▼詳細検索を開く
作者: 唯響-Ion
残酷な描写あり R-15
第八六話 巴蜀での反乱
 巴蜀への帰還途中、司馬錯は反乱が発生したことを知る。そのまま討伐軍を率い、巴蜀へ向かい南下する。
 同年 漢中

 司馬錯は漢中に留まっていた巴蜀の兵を率いて、巴蜀へ帰還する準備を整えた。過酷な桟道を通ることにはなるが、あとはまっすぐに南へと向かうだけである。司馬錯は久々に帰る巴蜀の情景に思いを馳せながら、漢中を出た。
 その数日後、咸陽より派遣された早馬の使者より、竹簡を受け取った。
 そこには、巴蜀で反乱が起きたことが記されていた。それは、司馬錯が漢中を出た日に、この桟道を通って咸陽を訪れた巴蜀の脱走兵が、その惨状を伝えたことにより発覚したことであった。
「秦王様より司馬錯殿にお伝えし、漢中の兵も率いて巴蜀へ向かうよう仰せつかったのですが、間に合いませんでした」
「そうだったのか……。反乱の理由は判明しているのか?」
「それは……軍の規律が厳しく、また徴兵や徴税にも秦の法が徹底されたことにより、巴蜀の民の生活が圧迫されたことが理由のようです」
「そうか……。反乱の首謀者は誰だ?」
「はい……。反乱軍が大々的に旗を掲げている為、すでに判明しています」
「誰だ! 咸陽から派遣された秦の将か?」
「いえ、違います。蜀候公孫綰です」
「なんと……危惧した通りの結末に、相成りよったか……!」

 司馬錯は数日、漢中に滞在し、南鄭より送られてきた漢中軍精鋭を率いて南下した。
 その中には、蒙驁、蒙武、摎の姿もあった。
 蒙武は行軍中、常に殺気立っていた。極限まで肩の力を抜き、集中していた。周囲は、戦功を立てることや戦傷での自慢で盛りあがっていたにも関わらず、蒙武はただ一人、静かに殺気立っていた。そんな蒙武の姿に、彼を知る人々は、驚いた。
 当の蒙武は、垣邑での出来事を忘れられずにいた。彼は垣邑を去る前に、麗華から手紙を貰っていた。彼は文字が読めなかった為、父の蒙驁に頼み込んで、文字を教わっていた。中原の文字は、秦の文字とは違いがあったが、それでも少しづつ彼女の思いを理解できている気がして、頑張れた。

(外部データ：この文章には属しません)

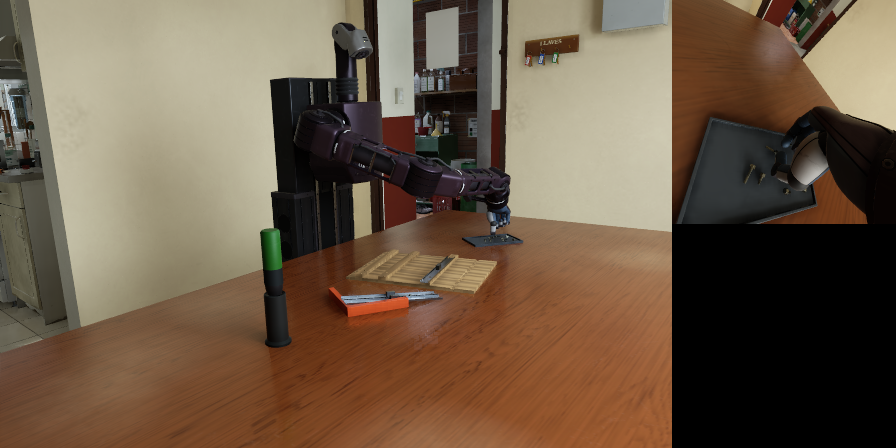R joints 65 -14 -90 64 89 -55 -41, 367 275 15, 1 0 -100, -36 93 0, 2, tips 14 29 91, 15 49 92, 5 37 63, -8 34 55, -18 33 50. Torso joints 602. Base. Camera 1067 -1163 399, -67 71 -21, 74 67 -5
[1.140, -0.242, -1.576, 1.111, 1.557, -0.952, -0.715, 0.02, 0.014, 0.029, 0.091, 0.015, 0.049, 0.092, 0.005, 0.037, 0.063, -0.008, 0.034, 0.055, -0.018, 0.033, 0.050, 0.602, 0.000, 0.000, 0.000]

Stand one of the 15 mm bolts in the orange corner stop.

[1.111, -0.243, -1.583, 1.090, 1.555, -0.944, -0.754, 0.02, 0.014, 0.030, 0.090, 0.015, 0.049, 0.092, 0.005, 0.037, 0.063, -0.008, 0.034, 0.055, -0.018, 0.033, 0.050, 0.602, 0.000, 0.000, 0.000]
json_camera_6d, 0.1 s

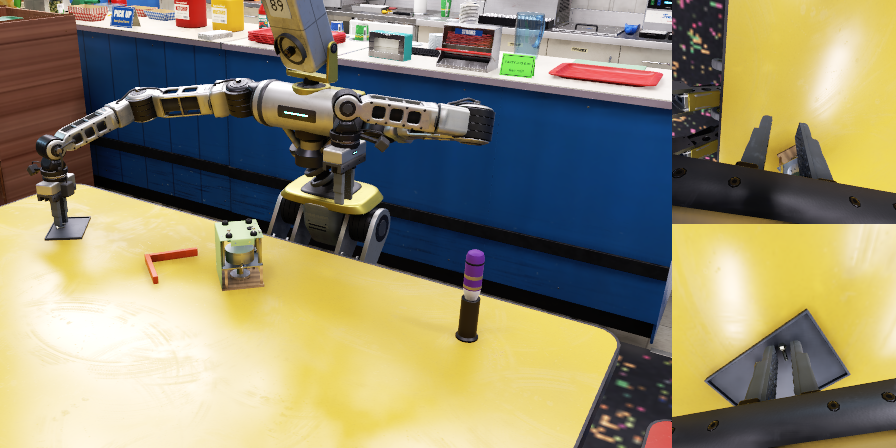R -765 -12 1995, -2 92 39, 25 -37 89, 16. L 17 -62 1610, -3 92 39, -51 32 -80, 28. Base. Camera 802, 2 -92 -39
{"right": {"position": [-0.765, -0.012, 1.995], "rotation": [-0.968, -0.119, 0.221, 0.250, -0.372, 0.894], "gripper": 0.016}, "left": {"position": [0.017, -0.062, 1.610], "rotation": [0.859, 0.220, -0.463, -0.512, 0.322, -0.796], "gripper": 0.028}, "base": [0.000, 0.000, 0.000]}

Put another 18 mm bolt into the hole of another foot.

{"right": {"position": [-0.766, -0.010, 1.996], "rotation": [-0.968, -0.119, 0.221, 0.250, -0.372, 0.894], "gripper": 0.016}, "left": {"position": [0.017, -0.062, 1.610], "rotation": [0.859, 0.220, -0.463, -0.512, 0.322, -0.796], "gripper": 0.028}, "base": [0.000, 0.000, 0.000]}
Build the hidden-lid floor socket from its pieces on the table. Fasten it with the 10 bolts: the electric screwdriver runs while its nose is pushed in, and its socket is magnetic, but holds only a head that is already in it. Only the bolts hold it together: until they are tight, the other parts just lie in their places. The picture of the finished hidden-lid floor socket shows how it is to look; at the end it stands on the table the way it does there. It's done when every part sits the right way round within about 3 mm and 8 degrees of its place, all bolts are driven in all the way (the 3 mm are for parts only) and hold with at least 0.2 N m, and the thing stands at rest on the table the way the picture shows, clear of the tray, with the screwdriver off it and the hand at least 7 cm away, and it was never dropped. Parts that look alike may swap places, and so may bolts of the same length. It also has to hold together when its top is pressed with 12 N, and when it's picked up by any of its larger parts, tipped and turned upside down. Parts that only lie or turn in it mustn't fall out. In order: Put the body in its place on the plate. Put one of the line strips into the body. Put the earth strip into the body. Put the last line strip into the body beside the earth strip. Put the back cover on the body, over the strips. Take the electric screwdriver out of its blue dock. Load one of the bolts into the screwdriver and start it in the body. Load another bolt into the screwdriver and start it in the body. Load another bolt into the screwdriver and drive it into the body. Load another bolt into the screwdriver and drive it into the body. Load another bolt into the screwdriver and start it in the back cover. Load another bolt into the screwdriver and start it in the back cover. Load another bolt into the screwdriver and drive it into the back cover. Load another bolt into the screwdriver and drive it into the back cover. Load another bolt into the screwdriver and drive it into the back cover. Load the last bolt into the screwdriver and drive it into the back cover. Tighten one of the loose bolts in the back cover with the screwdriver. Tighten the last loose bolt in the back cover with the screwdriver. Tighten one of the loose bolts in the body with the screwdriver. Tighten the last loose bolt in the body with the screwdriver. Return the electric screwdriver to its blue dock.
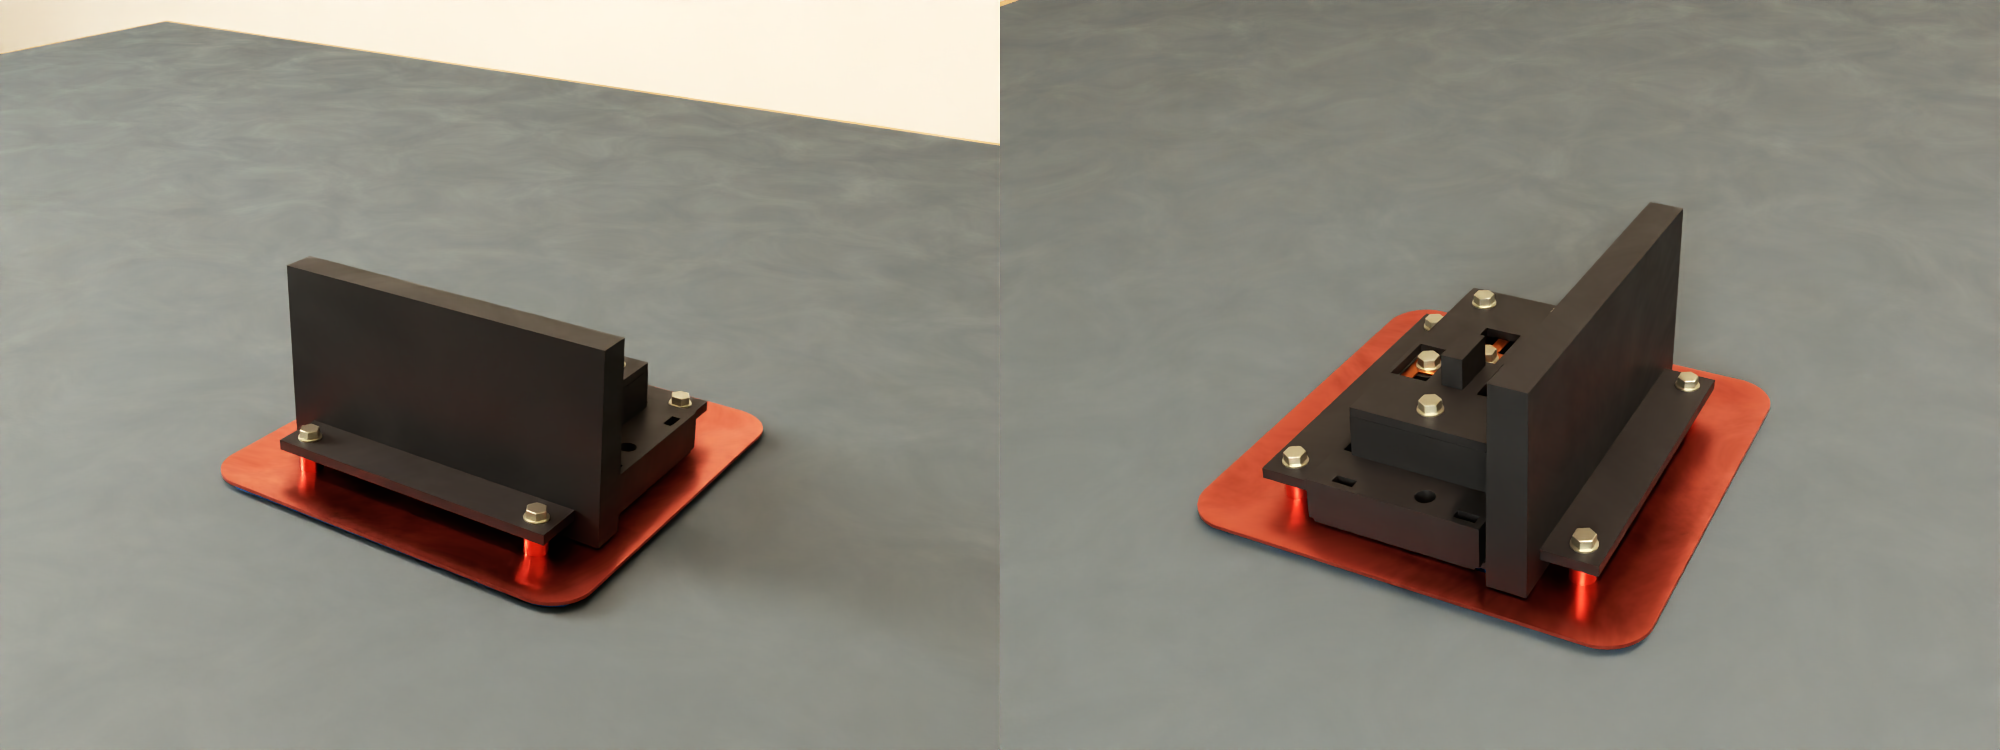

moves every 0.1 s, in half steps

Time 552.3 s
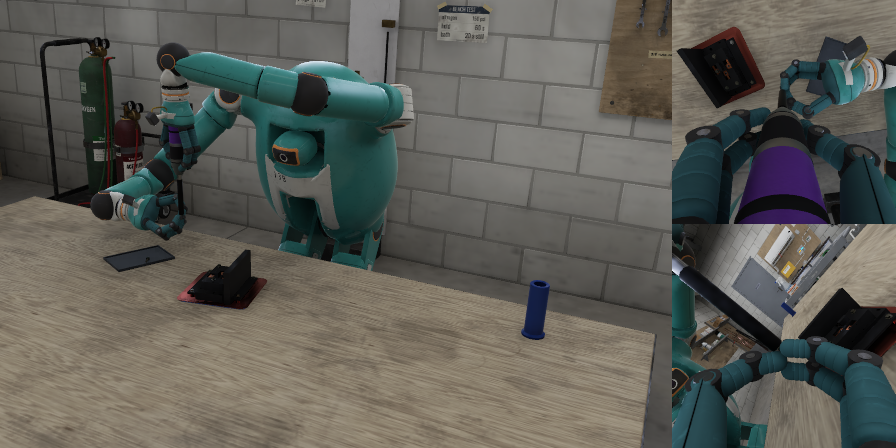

 この戦で死にたくないという思いが、彼を戦に対して、真剣にさせていた。ただ周囲の為に戦い、死さえも名誉と考えていた頃と違い、冷静さを備えるようになっていた。
 周囲は様変わりした彼の姿を見て、「将軍を目指している」と噂した。

 司馬錯率いる秦軍は、成都を目指し進軍した。生活に困窮しただけの巴蜀の兵や武装した民草は、秦軍の敵ではなかった。

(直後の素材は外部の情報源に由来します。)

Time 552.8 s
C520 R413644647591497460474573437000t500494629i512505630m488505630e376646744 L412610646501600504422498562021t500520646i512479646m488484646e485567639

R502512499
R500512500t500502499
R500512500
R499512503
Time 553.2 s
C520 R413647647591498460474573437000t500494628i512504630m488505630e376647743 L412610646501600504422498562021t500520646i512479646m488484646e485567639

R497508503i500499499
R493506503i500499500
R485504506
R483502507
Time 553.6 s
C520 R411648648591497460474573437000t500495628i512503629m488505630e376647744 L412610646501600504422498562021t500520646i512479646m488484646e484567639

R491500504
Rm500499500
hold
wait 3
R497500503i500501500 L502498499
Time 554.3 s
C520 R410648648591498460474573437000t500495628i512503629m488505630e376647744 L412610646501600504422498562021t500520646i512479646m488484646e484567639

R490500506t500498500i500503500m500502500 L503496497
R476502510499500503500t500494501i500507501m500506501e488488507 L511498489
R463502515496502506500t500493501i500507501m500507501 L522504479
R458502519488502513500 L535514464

 李冰が多くの川を統合し道を整えたことも相まり、秦軍はすぐに成都へ到達し、包囲した。司馬錯は城門前で反乱の首謀者である公孫綰へ、詰問した。
「公孫綰様! あなた様が反乱を起こしたのは民を思ってのこと! その気持ちはこの司馬錯にもよく分かります! ともに秦王に事情を話しましょう!」
「司馬錯殿、お気持ち感謝申しあげる。なれど、そなたは秦の大将軍。謀反人に、様を付けるのはよろしくないでしょう!」
「ハッ! ハッ! ハッ! お気遣い感謝申しあげます!」
「大将軍よ、冗談をいっている場合ではない。私は……そなたには降らなぬぞ! 既に、秦王は我らへ討伐の勅を下し、そなたら秦兵を寄越した。もうタダでは済まぬ。それに私も、生半可な覚悟で反乱を起こしたのではない! 私は巴蜀の主として、この地や民に寄り添ってきた! そして私は、こう思うに至った! 巴蜀は秦に非ず! 巴蜀は巴蜀なり!」
「どういうことですか……? 巴蜀は秦の兵に守られ、外敵に攻められることもなく、発展してきたではありませぬか!」
「それも長くは続くまい! 巴蜀が秦の国土である内は、流刑地として使われ続け、平穏は訪れぬ! 秦の法があっては生活は苦しくなる一方で、健全な暮らしなど送れぬ!」
 蜀候の切実な訴えに司馬錯は、葛藤した。